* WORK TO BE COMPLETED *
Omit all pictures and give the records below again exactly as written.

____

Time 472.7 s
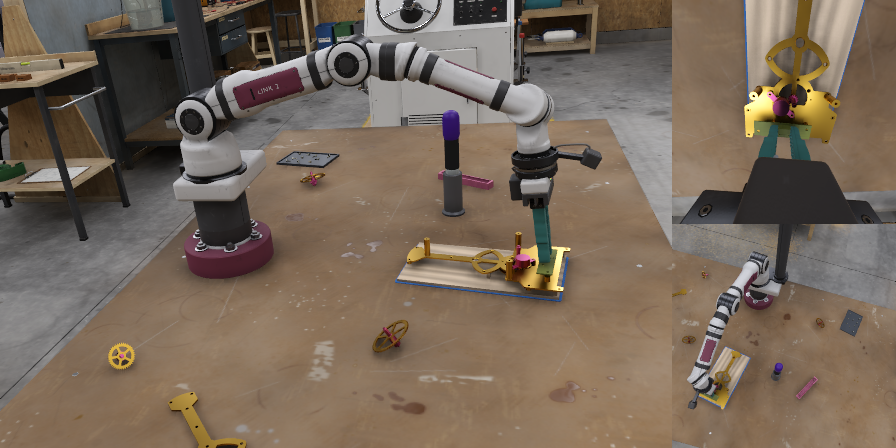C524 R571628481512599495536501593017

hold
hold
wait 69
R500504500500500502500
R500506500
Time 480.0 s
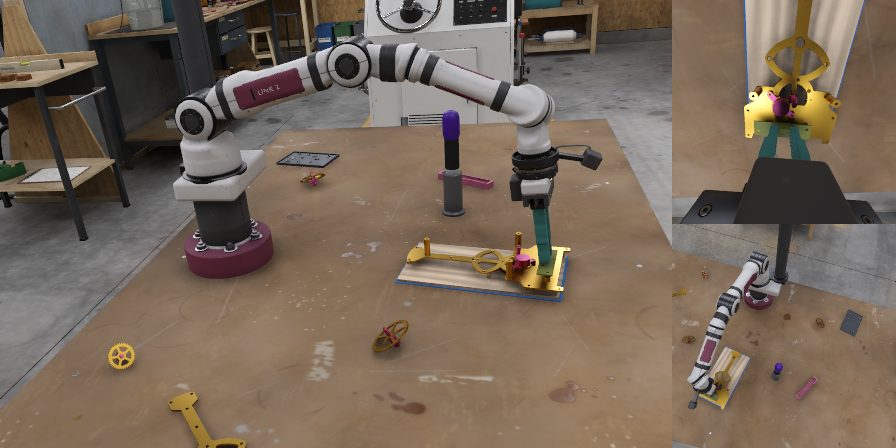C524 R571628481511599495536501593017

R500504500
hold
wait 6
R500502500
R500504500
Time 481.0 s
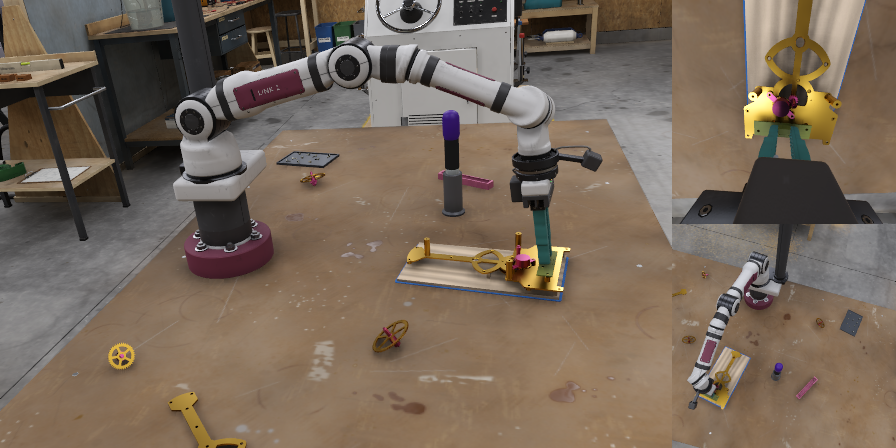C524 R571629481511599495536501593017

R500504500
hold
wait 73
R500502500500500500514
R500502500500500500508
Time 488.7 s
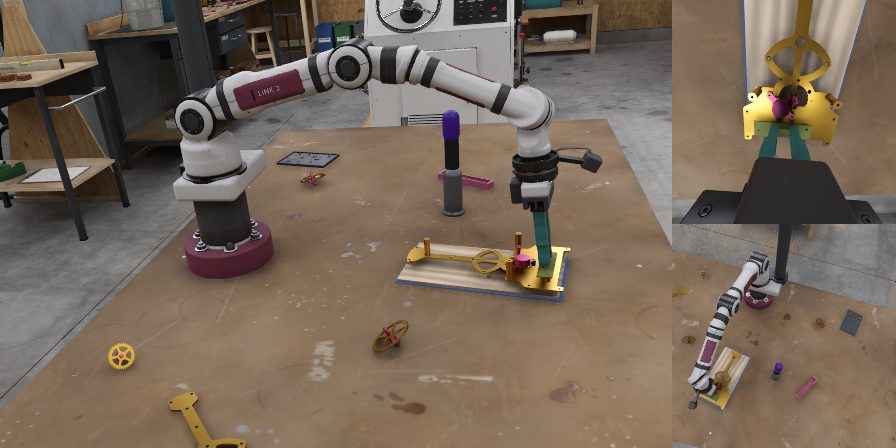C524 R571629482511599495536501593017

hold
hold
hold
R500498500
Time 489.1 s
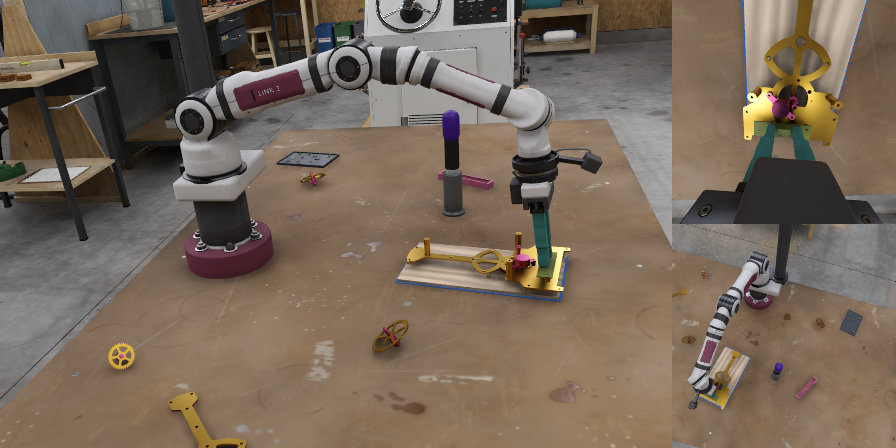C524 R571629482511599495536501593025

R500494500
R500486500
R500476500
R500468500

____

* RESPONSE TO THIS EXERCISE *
Time 472.7 s
C524 R571628481512599495536501593017

hold
hold
wait 69
R500504500500500502500
R500506500
Time 480.0 s
C524 R571628481511599495536501593017

R500504500
hold
wait 6
R500502500
R500504500
Time 481.0 s
C524 R571629481511599495536501593017

R500504500
hold
wait 73
R500502500500500500514
R500502500500500500508
Time 488.7 s
C524 R571629482511599495536501593017

hold
hold
hold
R500498500
Time 489.1 s
C524 R571629482511599495536501593025

R500494500
R500486500
R500476500
R500468500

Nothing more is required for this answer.